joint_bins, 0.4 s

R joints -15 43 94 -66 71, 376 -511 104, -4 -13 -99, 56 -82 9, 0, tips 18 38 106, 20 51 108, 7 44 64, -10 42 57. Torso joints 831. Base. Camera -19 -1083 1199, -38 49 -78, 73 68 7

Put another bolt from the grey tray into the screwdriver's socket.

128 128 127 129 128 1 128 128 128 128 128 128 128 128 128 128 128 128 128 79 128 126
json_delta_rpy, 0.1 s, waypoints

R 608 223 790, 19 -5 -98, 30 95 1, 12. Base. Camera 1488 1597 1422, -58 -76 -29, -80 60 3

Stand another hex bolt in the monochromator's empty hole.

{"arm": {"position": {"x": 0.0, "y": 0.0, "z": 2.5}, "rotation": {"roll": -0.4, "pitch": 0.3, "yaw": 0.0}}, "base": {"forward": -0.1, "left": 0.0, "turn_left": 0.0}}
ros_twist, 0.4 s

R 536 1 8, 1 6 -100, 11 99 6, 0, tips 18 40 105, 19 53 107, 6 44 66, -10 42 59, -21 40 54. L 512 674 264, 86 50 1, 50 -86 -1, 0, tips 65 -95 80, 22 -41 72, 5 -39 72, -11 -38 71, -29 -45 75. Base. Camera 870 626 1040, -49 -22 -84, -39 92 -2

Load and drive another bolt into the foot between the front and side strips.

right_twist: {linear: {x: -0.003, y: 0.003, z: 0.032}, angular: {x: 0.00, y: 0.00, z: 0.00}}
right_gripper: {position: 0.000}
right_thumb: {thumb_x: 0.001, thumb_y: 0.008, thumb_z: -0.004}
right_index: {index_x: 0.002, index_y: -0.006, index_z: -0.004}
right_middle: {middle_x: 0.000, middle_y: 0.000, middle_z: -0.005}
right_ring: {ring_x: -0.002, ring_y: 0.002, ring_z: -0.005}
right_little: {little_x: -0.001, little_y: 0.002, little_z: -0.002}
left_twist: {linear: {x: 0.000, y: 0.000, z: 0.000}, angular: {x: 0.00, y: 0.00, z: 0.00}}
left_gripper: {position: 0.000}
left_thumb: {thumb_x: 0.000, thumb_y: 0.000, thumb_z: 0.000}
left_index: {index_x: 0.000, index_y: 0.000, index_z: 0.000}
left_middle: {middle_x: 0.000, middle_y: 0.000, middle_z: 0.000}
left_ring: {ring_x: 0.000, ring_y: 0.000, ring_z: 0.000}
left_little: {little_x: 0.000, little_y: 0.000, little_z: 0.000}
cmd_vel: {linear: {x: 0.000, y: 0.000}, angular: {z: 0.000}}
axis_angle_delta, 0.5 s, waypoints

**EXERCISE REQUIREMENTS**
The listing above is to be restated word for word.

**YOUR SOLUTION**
joint_bins, 0.4 s

R joints -15 43 94 -66 71, 376 -511 104, -4 -13 -99, 56 -82 9, 0, tips 18 38 106, 20 51 108, 7 44 64, -10 42 57. Torso joints 831. Base. Camera -19 -1083 1199, -38 49 -78, 73 68 7

Put another bolt from the grey tray into the screwdriver's socket.

128 128 127 129 128 1 128 128 128 128 128 128 128 128 128 128 128 128 128 79 128 126
json_delta_rpy, 0.1 s, waypoints

R 608 223 790, 19 -5 -98, 30 95 1, 12. Base. Camera 1488 1597 1422, -58 -76 -29, -80 60 3

Stand another hex bolt in the monochromator's empty hole.

{"arm": {"position": {"x": 0.0, "y": 0.0, "z": 2.5}, "rotation": {"roll": -0.4, "pitch": 0.3, "yaw": 0.0}}, "base": {"forward": -0.1, "left": 0.0, "turn_left": 0.0}}
ros_twist, 0.4 s

R 536 1 8, 1 6 -100, 11 99 6, 0, tips 18 40 105, 19 53 107, 6 44 66, -10 42 59, -21 40 54. L 512 674 264, 86 50 1, 50 -86 -1, 0, tips 65 -95 80, 22 -41 72, 5 -39 72, -11 -38 71, -29 -45 75. Base. Camera 870 626 1040, -49 -22 -84, -39 92 -2

Load and drive another bolt into the foot between the front and side strips.

right_twist: {linear: {x: -0.003, y: 0.003, z: 0.032}, angular: {x: 0.00, y: 0.00, z: 0.00}}
right_gripper: {position: 0.000}
right_thumb: {thumb_x: 0.001, thumb_y: 0.008, thumb_z: -0.004}
right_index: {index_x: 0.002, index_y: -0.006, index_z: -0.004}
right_middle: {middle_x: 0.000, middle_y: 0.000, middle_z: -0.005}
right_ring: {ring_x: -0.002, ring_y: 0.002, ring_z: -0.005}
right_little: {little_x: -0.001, little_y: 0.002, little_z: -0.002}
left_twist: {linear: {x: 0.000, y: 0.000, z: 0.000}, angular: {x: 0.00, y: 0.00, z: 0.00}}
left_gripper: {position: 0.000}
left_thumb: {thumb_x: 0.000, thumb_y: 0.000, thumb_z: 0.000}
left_index: {index_x: 0.000, index_y: 0.000, index_z: 0.000}
left_middle: {middle_x: 0.000, middle_y: 0.000, middle_z: 0.000}
left_ring: {ring_x: 0.000, ring_y: 0.000, ring_z: 0.000}
left_little: {little_x: 0.000, little_y: 0.000, little_z: 0.000}
cmd_vel: {linear: {x: 0.000, y: 0.000}, angular: {z: 0.000}}
axis_angle_delta, 0.5 s, waypoints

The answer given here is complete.